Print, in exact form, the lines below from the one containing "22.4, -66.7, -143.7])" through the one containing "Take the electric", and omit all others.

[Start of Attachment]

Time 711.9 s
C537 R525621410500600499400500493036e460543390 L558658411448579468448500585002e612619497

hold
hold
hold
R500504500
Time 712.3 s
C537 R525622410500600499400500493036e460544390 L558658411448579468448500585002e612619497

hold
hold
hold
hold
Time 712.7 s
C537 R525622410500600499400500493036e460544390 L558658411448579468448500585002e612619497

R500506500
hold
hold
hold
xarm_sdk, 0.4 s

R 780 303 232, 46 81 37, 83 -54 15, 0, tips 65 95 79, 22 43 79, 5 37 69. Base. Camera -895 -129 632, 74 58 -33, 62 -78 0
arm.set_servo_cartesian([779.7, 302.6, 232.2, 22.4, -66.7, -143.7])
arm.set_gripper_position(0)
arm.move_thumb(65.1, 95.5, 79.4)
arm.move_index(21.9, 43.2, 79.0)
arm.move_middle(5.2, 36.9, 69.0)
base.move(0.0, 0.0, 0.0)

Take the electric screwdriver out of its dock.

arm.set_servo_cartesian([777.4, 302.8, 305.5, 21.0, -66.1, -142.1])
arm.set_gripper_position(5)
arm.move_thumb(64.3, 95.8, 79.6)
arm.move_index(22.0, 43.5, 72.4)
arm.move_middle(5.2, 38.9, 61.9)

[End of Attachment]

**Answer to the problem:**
arm.set_servo_cartesian([779.7, 302.6, 232.2, 22.4, -66.7, -143.7])
arm.set_gripper_position(0)
arm.move_thumb(65.1, 95.5, 79.4)
arm.move_index(21.9, 43.2, 79.0)
arm.move_middle(5.2, 36.9, 69.0)
base.move(0.0, 0.0, 0.0)

Take the electric screwdriver out of its dock.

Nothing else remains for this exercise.